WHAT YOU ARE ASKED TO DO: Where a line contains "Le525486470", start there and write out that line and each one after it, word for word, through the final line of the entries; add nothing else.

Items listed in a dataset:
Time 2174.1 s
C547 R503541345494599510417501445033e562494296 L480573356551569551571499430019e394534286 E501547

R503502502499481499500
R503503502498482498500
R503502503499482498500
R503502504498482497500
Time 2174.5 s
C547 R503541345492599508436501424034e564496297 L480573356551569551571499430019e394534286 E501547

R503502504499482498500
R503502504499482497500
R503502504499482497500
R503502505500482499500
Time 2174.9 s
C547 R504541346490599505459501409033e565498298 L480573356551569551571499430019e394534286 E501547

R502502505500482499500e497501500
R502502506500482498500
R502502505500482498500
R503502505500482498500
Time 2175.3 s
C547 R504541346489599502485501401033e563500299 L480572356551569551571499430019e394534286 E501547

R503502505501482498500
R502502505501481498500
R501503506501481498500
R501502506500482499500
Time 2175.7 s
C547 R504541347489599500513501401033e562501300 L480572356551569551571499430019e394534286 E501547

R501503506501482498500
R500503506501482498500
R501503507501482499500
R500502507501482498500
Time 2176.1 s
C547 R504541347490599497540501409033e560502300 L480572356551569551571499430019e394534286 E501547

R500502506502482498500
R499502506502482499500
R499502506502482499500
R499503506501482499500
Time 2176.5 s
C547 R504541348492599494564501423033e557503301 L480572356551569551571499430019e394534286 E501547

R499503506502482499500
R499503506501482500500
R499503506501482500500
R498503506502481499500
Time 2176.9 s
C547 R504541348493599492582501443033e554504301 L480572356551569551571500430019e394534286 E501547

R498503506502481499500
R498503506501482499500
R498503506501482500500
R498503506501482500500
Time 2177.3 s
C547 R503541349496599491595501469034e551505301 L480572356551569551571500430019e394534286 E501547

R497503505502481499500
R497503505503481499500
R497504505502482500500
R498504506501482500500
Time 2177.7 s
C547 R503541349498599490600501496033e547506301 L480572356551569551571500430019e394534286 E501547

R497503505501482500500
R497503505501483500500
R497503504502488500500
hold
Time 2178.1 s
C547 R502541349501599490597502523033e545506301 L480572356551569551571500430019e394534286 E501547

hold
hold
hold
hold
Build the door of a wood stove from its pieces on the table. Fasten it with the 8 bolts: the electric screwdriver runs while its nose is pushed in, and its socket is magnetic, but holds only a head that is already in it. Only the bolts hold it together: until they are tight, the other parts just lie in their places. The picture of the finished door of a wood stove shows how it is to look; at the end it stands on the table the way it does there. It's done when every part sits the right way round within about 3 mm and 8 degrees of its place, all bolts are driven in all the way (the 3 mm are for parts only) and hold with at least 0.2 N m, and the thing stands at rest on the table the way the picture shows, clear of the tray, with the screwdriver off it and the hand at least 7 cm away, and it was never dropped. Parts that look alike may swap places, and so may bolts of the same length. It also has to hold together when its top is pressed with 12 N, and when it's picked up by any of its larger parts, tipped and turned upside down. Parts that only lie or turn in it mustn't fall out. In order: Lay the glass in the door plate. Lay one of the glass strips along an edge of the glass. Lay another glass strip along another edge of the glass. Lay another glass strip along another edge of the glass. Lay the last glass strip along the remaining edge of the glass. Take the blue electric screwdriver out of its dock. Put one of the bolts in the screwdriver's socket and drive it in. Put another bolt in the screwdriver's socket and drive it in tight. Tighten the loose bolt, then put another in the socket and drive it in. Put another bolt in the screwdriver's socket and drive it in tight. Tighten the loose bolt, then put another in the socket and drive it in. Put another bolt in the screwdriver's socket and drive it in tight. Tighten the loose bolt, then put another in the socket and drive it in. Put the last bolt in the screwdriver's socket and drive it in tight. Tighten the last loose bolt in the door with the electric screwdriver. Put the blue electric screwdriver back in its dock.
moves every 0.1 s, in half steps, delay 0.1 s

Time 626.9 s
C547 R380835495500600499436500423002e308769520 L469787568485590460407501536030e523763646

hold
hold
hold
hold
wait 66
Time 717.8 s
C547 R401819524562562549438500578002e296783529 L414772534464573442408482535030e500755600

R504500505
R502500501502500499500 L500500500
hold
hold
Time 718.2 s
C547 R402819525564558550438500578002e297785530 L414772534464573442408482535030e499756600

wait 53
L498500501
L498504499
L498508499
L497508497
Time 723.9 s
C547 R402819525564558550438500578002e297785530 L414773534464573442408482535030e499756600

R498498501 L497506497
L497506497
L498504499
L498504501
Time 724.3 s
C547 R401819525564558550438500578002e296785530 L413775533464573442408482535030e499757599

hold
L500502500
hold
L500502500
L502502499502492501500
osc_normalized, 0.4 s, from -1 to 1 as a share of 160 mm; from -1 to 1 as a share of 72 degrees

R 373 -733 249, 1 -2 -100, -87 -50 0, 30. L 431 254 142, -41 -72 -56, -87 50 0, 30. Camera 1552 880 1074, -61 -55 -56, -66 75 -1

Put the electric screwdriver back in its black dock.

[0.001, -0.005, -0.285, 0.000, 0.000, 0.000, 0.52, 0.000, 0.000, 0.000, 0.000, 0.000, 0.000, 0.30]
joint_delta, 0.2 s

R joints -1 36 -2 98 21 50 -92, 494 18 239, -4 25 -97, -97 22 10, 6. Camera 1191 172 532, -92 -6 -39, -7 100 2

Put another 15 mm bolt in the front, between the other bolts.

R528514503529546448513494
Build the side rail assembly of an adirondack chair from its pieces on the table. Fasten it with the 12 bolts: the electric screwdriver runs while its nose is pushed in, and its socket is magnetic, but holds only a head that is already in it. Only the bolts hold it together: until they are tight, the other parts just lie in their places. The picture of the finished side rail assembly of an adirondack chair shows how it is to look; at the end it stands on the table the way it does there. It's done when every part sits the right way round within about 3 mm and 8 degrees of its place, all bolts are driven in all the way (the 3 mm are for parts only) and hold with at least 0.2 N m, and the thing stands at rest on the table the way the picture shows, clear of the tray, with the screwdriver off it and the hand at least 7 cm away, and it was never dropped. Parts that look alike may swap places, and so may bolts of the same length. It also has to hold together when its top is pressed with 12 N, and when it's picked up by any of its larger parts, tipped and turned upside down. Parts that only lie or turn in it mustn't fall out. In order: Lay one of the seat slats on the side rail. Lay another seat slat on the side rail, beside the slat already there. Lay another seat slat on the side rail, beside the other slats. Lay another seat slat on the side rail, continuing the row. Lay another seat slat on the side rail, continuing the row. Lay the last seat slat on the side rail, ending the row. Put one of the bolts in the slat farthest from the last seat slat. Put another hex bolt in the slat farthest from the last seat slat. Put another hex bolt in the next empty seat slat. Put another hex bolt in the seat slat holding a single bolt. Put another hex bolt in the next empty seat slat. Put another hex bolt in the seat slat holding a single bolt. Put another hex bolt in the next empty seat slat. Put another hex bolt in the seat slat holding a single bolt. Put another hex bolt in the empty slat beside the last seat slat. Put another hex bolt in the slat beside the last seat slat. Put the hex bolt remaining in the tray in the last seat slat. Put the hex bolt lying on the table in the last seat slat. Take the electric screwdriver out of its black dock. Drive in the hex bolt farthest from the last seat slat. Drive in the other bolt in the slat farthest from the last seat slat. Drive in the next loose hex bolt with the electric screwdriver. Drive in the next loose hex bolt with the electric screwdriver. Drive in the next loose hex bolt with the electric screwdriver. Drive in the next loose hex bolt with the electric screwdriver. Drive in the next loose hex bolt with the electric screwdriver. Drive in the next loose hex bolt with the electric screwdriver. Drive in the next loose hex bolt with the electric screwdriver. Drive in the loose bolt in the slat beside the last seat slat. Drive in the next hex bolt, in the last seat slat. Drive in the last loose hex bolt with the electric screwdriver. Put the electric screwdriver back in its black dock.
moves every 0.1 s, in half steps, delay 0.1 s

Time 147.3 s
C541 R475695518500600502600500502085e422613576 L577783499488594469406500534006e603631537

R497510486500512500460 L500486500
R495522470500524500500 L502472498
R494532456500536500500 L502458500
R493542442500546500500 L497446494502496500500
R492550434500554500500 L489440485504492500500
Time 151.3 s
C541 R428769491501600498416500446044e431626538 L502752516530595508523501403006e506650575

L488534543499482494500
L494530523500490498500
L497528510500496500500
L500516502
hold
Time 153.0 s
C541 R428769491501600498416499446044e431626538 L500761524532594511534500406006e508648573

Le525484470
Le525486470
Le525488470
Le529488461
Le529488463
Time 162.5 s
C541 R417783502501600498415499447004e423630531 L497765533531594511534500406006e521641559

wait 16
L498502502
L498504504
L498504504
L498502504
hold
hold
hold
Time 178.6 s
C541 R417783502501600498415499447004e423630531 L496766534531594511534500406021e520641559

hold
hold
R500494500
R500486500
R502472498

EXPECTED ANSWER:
Le525486470
Le525488470
Le529488461
Le529488463
Time 162.5 s
C541 R417783502501600498415499447004e423630531 L497765533531594511534500406006e521641559

wait 16
L498502502
L498504504
L498504504
L498502504
hold
hold
hold
Time 178.6 s
C541 R417783502501600498415499447004e423630531 L496766534531594511534500406021e520641559

hold
hold
R500494500
R500486500
R502472498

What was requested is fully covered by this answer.